As he now felt certain, however, that William Delaware was in the same city with himself, he resolved to wait on in Paris; and, if the message he had left proved vain, to endeavour once more to discover his dwelling by other means.
CHAPTER VI.
Henry Beauchamp was, beyond all doubt, by nature an impatient man; but, for the first five-and-twenty years of his life, his impatience had found so little in his state or situation whereon to work, that it had gone lame for want of exercise. Nature--notwithstanding Locke--had given him a store of noble feelings, and education had added thereto a store of good principles; and, with all this to guard him against evil desires, he had found little in the world to wish for that his fortune or influence had not enabled him to obtain with ease: thus he was only now beginning to find matters whereon to exercise the virtue of patience.
On the third day after his visit to the jeweller's, he began to find that his stock was nearly exhausted, and likewise to contemplate paying another visit to the shop where he had first obtained this clue, as he hoped it would prove, for discovering the residence of William Delaware. Indeed, he would have pursued that course at once, had he not feared that his anxiety on the subject might excite suspicion, and cause some annoyance to the object of his search.
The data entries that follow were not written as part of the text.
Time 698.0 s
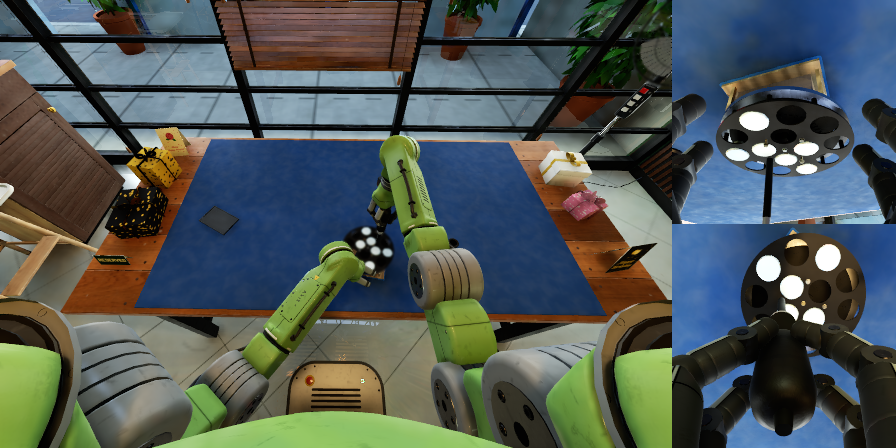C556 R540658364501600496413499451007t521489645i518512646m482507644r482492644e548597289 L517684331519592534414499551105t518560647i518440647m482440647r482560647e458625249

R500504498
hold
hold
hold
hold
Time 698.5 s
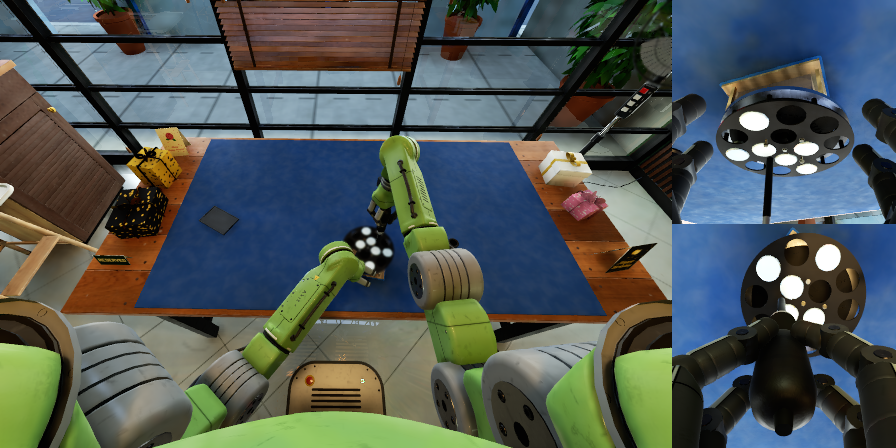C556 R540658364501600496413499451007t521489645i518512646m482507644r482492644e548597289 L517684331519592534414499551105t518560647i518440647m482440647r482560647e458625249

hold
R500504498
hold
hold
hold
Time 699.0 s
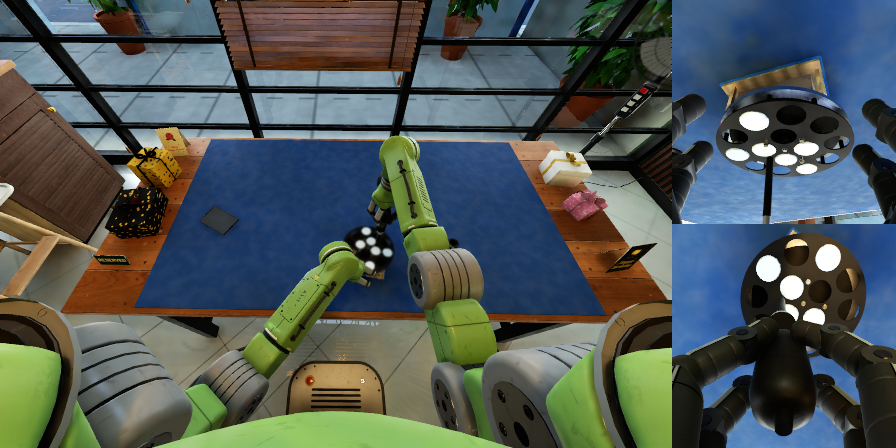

This reflection, though it did not keep him from going near the jeweller's house more than once in the course of the day, did prevent him from venturing into it.
His equanimity, however, was gone; and, whether it arose from his late attack of fever, or from the air of Paris in the first days of November, or from disappointment and vexation, I cannot tell; but certain it is, he viewed every thing in the darkest side, and began to revolve the prospect of losing Blanche Delaware for ever, just at the moment that he had found new hopes of having her heart in his favour.
The consolatory process of dining did nothing for him; and, as seven o'clock chimed on the third day, the whole array of dinner was removed, the courier stationed as before in the anteroom, with strict orders given to admit no one but the person described, and, as soon as he was admitted, to retire, and leave his master and the stranger alone. Eight o'clock came, Beauchamp ordered coffee, and took a book; but, though he gazed with an involuntary smile upon the grotesque drawings stitched into the Roi de Boheme no word could be read of the letterpress. He tried the eloquent nonsense of Chateaubriand, but it was as unpalatable as the satirical nonsense of Nodier; and, casting away the books, he gave the matter up in despair, abandoning himself to the contemplation of the pictures in the wood fire.
At length the door of the anteroom was heard to open, and the voice of some one speaking to the courier reached Beauchamp's ear; but the door shut again, the intruder descended the stairs, and all was silent once more. The moment after, however, the same sounds were repeated; the door of the saloon also was thrown wide by the servant, who uttered, at the same time, the pleasant words of, "Here is the gentleman you expected, sir!"
Beauchamp started up as the visiter entered; but what was his surprise to see--not the features of Captain Delaware--but those of Walter Harrison, or Sailor Wat, as he had been called at Emberton, and who was certainly too nearly connected with one part at least of his long and hitherto unsuccessful search, to be beheld without emotion. Beauchamp and the young sailor gazed at each other for a moment without speaking; and even the courier--doubtful, from the astonishment evident in his master's countenance, whether he had admitted the right person--stood at the door for a moment, and stared at them both in turn.
He soon received a sign, however, to depart; and, closing the door, he left Beauchamp and the sailor alone.
"This is a strange visit, certainly!" said Beauchamp, flinging himself into a chair, and gazing in some perplexity upon the countenance of Wat Harrison, which was pale, worn, and haggard, in a frightful degree. "This is a strange visit enough, certainly!"